Biochemistry Questions Biochemistry Questions / Propose potential strategies for designing inhibitors targeting peptide deformylase (PDF) based on its mechanism of action. Discuss the importance of substrate mimics and non-hydrolysable molecules in inhibitor design for PDF.

One potential strategy for inhibitor design for PDF would be to target the PDF binding site on the ribosome. Due to the differences in prokaryotic and eukaryotic ribosome, it could be postulated that an inhibitor binding here would only interact with the ribosomes in bacteria.

A pseudosubstrate could also be used, binding to the orthosteric (active) site of the enzyme to prevent fMet from binding. This competitive inhibition strategy would be effective if high doses could be administered without severe adverse reactions in the patient (ie- high specificity is necessary to prevent off-target effects).

Non-hydrolysable molecules are also a possible inhibitor mimicking an intermediate, binding to the orthosteric site to prevent any further reactions.
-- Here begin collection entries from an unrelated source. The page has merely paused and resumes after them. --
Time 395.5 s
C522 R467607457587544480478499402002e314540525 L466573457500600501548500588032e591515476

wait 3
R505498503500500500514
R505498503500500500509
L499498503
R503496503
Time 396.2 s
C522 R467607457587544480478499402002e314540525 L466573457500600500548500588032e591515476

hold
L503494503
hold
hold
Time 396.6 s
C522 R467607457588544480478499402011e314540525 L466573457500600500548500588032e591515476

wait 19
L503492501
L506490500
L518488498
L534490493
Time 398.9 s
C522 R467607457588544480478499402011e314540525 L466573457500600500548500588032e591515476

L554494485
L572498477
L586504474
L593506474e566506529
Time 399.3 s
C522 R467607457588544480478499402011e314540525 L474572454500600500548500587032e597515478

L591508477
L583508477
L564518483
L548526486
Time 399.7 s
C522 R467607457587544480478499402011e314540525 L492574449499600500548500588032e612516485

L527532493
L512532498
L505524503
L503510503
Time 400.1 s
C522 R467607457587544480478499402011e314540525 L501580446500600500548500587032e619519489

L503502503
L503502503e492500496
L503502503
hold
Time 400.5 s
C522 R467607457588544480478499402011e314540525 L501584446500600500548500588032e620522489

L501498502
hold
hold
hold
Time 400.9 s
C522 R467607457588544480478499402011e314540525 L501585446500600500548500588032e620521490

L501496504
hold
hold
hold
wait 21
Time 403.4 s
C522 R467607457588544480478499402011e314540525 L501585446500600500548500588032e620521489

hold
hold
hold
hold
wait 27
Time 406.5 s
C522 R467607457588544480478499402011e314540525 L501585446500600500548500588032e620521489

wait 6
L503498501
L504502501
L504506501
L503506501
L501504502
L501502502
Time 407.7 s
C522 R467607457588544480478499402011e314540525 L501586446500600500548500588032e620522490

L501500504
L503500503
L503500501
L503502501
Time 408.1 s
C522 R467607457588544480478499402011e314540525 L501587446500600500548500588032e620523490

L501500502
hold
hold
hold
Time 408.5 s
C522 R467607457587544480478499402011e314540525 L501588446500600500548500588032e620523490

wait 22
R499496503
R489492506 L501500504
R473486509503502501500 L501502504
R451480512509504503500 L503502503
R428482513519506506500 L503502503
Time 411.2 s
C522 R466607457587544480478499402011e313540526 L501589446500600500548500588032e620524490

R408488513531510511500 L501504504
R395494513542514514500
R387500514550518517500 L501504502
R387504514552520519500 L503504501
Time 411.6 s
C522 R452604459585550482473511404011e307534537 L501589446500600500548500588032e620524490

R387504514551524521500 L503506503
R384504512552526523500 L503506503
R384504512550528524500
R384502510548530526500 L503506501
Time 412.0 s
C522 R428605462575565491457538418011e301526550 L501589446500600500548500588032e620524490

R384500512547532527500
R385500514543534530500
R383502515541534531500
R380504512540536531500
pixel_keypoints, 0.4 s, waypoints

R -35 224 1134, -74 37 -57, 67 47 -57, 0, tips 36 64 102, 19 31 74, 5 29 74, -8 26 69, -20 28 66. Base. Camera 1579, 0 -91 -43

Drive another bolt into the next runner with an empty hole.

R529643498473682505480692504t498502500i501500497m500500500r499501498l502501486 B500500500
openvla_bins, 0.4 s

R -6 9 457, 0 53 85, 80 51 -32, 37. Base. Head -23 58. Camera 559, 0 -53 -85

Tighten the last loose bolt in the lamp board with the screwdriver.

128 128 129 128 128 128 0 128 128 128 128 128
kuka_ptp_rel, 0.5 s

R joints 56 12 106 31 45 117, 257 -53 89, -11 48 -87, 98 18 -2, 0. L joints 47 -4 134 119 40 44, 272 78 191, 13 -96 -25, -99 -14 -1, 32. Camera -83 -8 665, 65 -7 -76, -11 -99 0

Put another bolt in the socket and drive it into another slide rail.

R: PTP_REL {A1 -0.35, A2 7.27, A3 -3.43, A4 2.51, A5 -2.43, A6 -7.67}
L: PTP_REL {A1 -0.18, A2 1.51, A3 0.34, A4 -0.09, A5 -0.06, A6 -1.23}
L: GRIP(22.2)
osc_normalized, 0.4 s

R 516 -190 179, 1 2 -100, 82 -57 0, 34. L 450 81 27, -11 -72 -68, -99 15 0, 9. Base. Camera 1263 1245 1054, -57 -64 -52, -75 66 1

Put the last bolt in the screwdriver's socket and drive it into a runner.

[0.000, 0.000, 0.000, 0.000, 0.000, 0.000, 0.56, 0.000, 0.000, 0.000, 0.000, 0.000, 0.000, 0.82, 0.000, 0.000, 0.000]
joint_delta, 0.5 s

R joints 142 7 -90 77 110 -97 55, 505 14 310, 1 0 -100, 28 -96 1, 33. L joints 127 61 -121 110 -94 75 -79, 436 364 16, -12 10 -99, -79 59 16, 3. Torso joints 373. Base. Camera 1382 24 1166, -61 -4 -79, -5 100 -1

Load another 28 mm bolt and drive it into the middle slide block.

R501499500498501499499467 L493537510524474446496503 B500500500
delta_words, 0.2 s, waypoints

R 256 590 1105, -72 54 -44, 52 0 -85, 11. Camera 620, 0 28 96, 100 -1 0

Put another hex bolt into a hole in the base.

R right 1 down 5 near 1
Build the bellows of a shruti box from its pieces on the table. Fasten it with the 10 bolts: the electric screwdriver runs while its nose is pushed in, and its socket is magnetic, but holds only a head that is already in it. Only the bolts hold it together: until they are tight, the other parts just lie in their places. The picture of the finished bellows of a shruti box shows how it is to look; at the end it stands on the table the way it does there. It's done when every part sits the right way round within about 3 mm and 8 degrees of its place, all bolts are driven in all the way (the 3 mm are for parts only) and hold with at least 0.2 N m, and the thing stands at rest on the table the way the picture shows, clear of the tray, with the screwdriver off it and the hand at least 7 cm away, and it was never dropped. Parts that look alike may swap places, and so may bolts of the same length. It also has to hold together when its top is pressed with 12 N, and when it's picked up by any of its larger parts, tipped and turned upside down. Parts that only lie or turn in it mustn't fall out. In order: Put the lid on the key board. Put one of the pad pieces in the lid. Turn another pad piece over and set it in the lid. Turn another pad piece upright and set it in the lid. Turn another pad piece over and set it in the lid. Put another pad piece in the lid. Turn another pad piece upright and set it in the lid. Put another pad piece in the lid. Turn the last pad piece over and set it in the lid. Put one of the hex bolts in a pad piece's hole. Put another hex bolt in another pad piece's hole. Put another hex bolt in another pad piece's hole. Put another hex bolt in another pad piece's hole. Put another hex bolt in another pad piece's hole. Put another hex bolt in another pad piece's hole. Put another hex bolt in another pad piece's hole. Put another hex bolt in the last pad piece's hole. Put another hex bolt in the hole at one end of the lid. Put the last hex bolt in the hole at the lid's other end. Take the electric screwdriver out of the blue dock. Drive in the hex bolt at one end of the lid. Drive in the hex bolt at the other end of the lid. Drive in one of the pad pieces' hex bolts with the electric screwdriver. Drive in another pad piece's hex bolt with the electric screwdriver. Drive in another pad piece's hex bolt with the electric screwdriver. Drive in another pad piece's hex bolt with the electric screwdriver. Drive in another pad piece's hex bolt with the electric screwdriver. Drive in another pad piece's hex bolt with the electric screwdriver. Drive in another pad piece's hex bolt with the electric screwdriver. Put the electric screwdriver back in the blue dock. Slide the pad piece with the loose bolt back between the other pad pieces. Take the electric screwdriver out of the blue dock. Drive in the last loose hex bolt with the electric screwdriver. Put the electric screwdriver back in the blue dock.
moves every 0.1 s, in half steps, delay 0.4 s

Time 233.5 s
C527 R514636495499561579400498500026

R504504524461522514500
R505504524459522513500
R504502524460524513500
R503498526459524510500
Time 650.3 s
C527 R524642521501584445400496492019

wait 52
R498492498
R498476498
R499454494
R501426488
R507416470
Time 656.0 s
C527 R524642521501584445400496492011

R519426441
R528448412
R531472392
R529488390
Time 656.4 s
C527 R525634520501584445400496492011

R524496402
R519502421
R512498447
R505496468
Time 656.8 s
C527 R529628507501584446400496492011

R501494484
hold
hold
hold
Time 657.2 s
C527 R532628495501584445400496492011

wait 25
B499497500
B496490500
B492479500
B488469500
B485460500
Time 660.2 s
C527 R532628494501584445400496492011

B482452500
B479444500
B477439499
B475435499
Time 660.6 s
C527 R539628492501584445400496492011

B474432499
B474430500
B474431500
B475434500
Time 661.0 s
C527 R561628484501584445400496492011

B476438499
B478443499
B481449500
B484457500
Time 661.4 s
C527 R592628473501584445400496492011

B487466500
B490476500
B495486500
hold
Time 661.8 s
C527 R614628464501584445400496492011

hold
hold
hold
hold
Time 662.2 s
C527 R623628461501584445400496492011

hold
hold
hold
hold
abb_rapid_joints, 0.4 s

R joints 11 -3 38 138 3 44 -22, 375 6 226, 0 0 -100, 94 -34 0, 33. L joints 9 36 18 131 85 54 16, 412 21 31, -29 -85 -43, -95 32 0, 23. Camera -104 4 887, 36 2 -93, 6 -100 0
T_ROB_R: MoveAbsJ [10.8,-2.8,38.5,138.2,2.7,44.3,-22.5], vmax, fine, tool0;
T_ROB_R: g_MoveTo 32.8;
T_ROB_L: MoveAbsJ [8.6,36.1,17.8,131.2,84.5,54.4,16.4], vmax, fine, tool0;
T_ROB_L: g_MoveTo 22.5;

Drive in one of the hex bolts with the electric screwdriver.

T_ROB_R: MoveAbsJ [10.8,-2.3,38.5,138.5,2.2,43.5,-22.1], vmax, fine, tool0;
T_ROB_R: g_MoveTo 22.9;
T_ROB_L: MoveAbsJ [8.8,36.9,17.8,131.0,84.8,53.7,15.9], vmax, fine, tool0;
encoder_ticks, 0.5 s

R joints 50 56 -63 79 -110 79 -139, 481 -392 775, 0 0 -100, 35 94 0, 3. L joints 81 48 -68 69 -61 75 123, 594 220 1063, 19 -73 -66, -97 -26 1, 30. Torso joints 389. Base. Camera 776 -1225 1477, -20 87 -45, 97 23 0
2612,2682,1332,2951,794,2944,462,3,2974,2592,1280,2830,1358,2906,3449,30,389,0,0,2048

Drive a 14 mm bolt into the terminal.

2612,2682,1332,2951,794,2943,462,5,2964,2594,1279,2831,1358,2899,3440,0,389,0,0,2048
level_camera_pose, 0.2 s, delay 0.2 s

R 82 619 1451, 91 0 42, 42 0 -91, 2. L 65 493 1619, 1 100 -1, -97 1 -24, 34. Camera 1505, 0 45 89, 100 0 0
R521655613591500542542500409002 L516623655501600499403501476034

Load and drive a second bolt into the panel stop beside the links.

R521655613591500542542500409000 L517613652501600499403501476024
Biological drugs could also be used, such as antisense oligonucleotides (ASOs). Due to the high cost of these drugs, it would be unlikely they could be used in routine infections, such as an ear infection. They would likely be reserved for life-threatening infections, where the causative agent is quantitatively and definitively identified. ASOs have been demonstrated to be effective antivirals, helping resolve Ebolavirus infections in in vivo studies.